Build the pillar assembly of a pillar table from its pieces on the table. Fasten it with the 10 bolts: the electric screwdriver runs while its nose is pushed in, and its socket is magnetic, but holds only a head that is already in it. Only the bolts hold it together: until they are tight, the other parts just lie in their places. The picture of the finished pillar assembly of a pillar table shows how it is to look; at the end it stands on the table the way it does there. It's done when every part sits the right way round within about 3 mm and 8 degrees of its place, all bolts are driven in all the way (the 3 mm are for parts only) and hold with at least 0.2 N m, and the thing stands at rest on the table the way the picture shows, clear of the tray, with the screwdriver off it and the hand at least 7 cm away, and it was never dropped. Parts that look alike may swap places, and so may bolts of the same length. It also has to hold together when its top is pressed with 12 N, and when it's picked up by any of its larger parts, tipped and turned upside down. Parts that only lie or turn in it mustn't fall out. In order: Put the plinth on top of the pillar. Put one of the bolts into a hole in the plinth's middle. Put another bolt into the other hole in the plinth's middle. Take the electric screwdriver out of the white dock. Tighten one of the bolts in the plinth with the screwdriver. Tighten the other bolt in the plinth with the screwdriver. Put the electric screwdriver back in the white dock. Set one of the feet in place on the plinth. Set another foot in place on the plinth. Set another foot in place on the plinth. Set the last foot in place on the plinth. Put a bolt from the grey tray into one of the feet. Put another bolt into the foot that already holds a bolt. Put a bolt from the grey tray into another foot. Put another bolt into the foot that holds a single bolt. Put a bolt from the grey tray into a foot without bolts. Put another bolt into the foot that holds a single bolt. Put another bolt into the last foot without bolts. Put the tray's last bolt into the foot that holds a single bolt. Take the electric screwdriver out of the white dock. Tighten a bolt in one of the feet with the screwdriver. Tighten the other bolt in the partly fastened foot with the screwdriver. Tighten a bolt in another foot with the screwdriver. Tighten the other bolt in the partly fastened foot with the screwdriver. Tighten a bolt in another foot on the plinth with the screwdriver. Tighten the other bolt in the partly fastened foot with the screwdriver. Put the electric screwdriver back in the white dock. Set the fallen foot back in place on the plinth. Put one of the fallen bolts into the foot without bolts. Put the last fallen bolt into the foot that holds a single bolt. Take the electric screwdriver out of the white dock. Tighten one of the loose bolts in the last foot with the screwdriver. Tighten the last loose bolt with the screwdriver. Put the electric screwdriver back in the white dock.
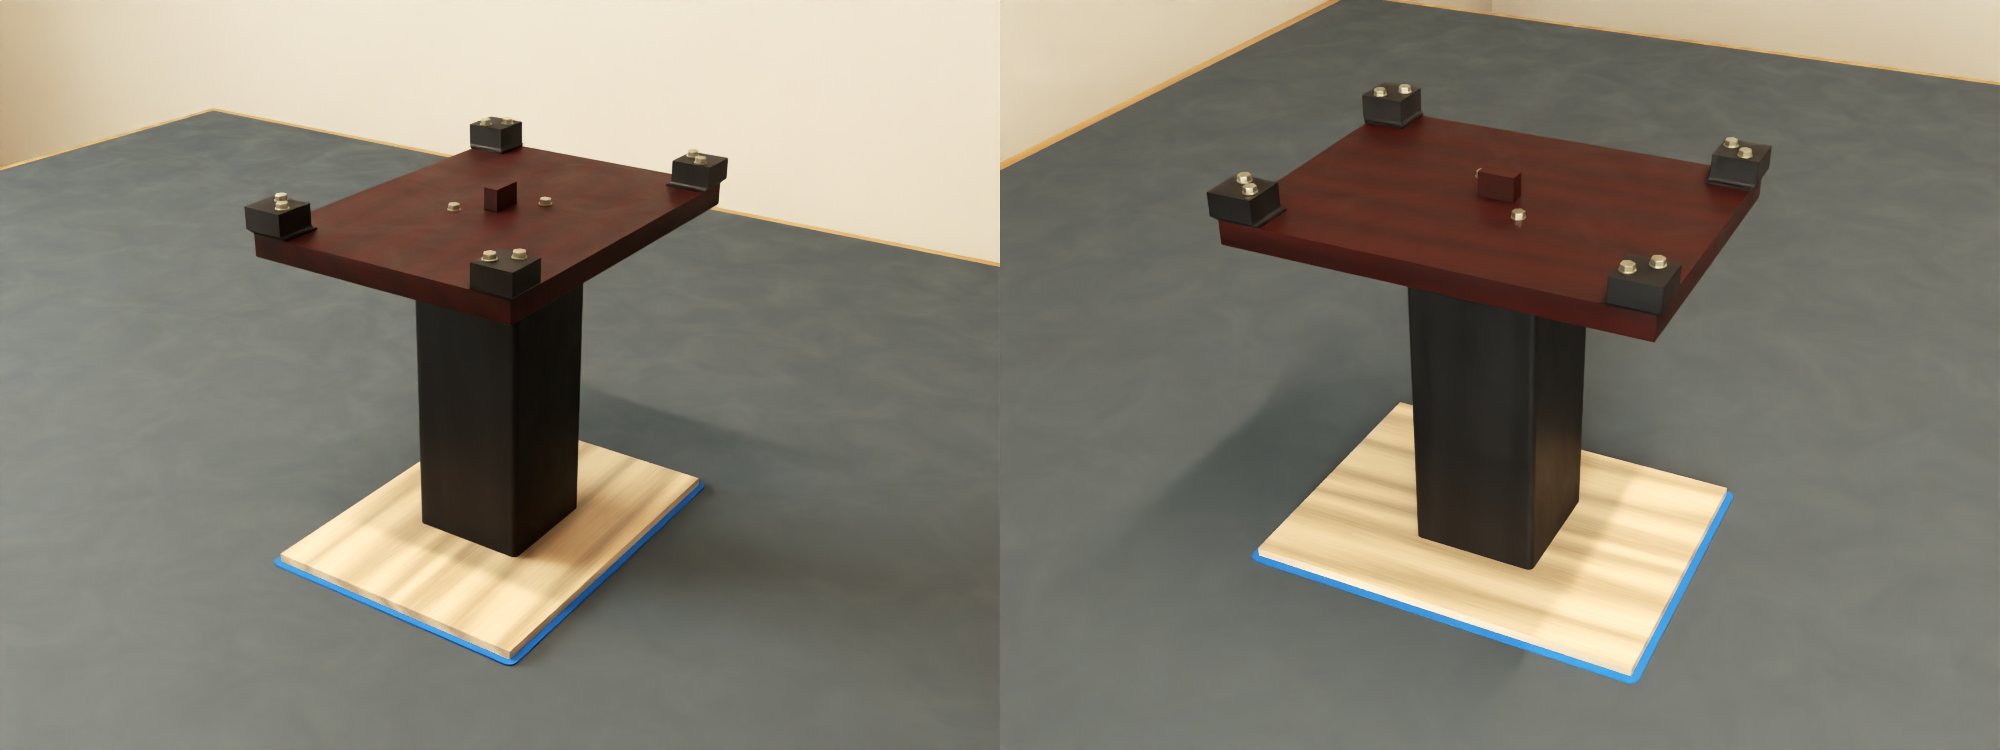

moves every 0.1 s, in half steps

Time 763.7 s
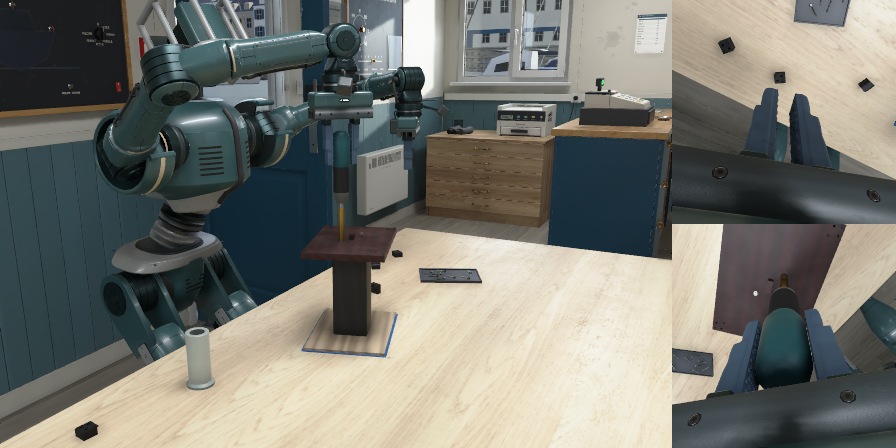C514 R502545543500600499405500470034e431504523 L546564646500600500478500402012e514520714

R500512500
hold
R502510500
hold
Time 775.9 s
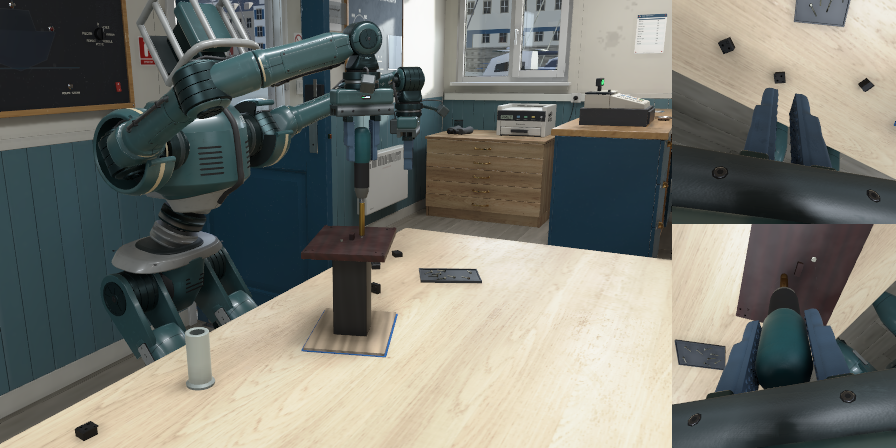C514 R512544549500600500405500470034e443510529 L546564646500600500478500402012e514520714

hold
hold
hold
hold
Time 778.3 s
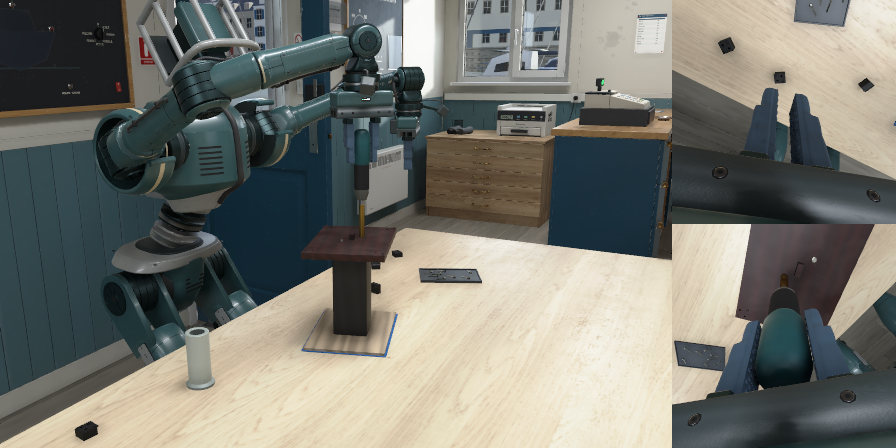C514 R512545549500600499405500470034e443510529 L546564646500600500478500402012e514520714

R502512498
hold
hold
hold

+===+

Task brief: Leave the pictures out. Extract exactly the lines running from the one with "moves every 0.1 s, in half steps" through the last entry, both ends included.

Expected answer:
moves every 0.1 s, in half steps

Time 763.7 s
C514 R502545543500600499405500470034e431504523 L546564646500600500478500402012e514520714

R500512500
hold
R502510500
hold
Time 775.9 s
C514 R512544549500600500405500470034e443510529 L546564646500600500478500402012e514520714

hold
hold
hold
hold
Time 778.3 s
C514 R512545549500600499405500470034e443510529 L546564646500600500478500402012e514520714

R502512498
hold
hold
hold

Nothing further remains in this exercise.